Figure 1: OMOP common data models

This is the case for all data formats used in healthcare, whether it’s OMOP, PCORNet, ACT, simply a dump of EPIC or Cerner tables, or claims data.

Early statistical methods and the more recent GAN-based approaches can generate synthetic data for each individual table, but they incorrectly assume each patient record is represented by a single row in this table. As a result, a significant pre-processing effort tailored to specific problems is required ahead of synthetic data generation to select the variables of interest for each patient.

Thus, we end up with some major limitations for table-based approaches:

  1. Preselection: To convert the multitude of tables (conditions, drugs, labs, etc.) into a single table, pre-selection of clinical variables is required; for example, a researcher may choose 5 diagnoses, 20 lab results and 10 drugs and convert the source data into 35 columns. This results in synthetic data that is limited in use and fits a very specific research problem.
  2. Longitudinality: The flat, single-table format eliminates the temporal aspect of longitudinal healthcare data and the ability to track historical trends over time, such as the causal relationship between a diagnosis of cardiovascular disease and cholesterol lowering medication, or the periodicity of breast cancer checkups.

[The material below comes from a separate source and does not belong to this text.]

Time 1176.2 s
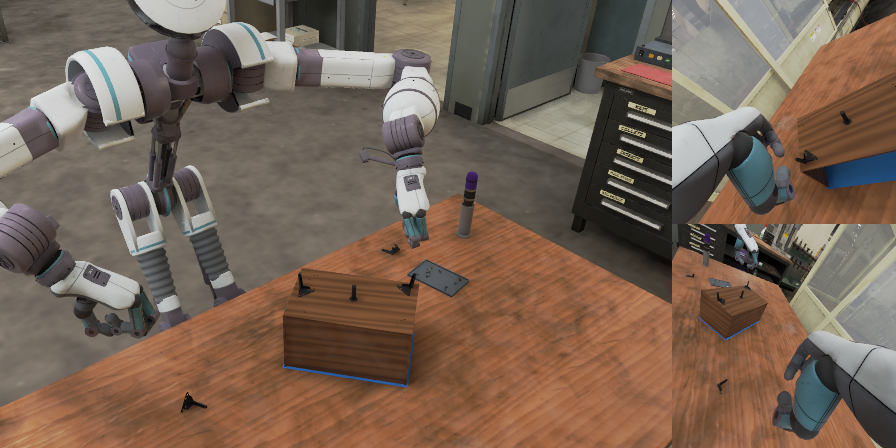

Rethinking what’s possible

Today, these limitations are no longer a barrier for expanding the use of synthetic data. Syntegra’s technology represents “synthetic data 2.0″ (fig. 2), created with a novel solution utilizing advanced language models that revolutionizes synthetic data generation for healthcare.

Figure 2: Synthetic data 1.0 vs. 2.0

Syntegra first translates patient records from the customer common data model into “patient trajectories,” maintaining the full longitudinal detail of each record (fig. 3).

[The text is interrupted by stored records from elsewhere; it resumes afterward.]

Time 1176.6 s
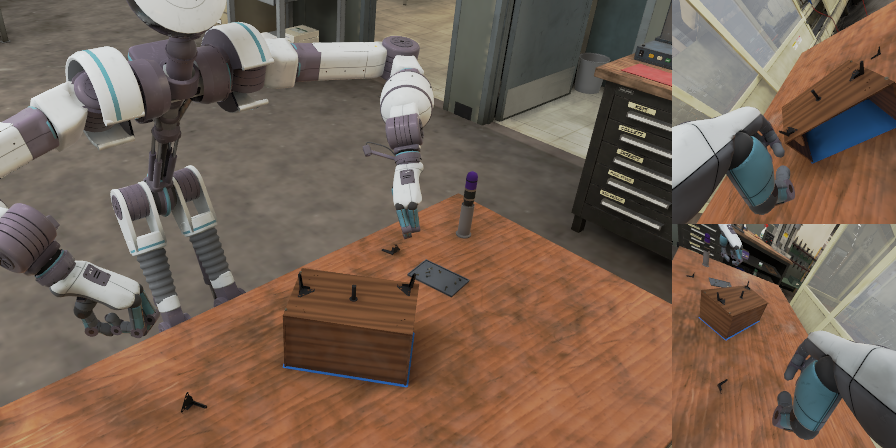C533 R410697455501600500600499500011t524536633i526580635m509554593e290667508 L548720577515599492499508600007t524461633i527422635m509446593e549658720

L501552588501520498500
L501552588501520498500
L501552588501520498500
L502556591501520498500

Figure 3: Patient trajectories visualization

Using large-scale, transformer-based language models, the ever-growing Syntegra Medical Mind learns the multivariate, longitudinal, granular distribution of the underlying data. The resulting synthetic patient records generated by the model thus maintain this complex, longitudinal structure and are subsequently translated back into the original format, maintaining full compatibility with the source data format.

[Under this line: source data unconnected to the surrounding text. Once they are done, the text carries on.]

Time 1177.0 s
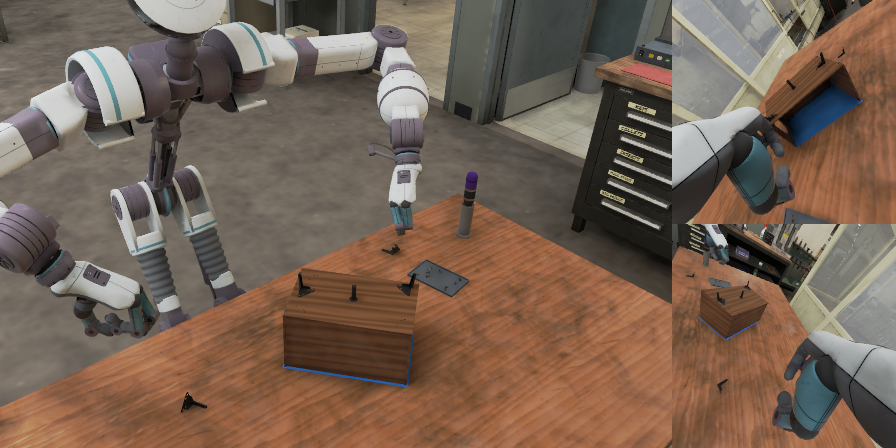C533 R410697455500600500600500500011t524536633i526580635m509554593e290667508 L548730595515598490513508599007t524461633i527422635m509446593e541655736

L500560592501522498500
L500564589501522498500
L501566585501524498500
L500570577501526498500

A case study in working with complex, longitudinal data

Some of our recent work includes generating a synthetic version of community hospital data with the Institute for Health Metrics, an existing provider of real-world data used by life science companies to produce the real-world evidence needed to drive forward the development of new patient treatments. 

Through our generative approach, we recreated the entire structure of the data with complete accuracy and without losing the longitudinal form and temporal statistical properties. Additionally, the resulting synthetic data is now available on the Amazon Marketplace. This data can be particularly valuable for digital health companies in need of high-quality, patient-level data for product development, model training and testing, and more, without the privacy risk and cost typically associated with working with patient data.

Towards synthetic real-world data

Healthcare data is complex and dense. Furthermore, some of its most difficult aspects to capture — e.g., the longitudinal and temporal dependencies — are critical to many use cases, in particular in the RWD/RWE space. As such, early attempts to generate synthetic healthcare data, utilizing GANs and other approaches to synthesize simple tabular data, fail to capture these critical elements and thus have not yet been able to be recognized as a true source of real-world evidence.

Through our synthetic data 2.0 approach, capturing full multivariate and temporal detail, Syntegra is driving towards a reality of synthetic real-world data, enabling a world in which high-quality, high-value healthcare data can be easily shared, used in cloud-based environments and with modern data analysis tools, and generated for purpose without limits to population size or make-up. We believe this ability finally solves the data barriers that have kept healthcare innovation from truly embracing a data-centric and data-driven approach within life sciences and have slowed the growth and traction for the recent explosion of digital health companies.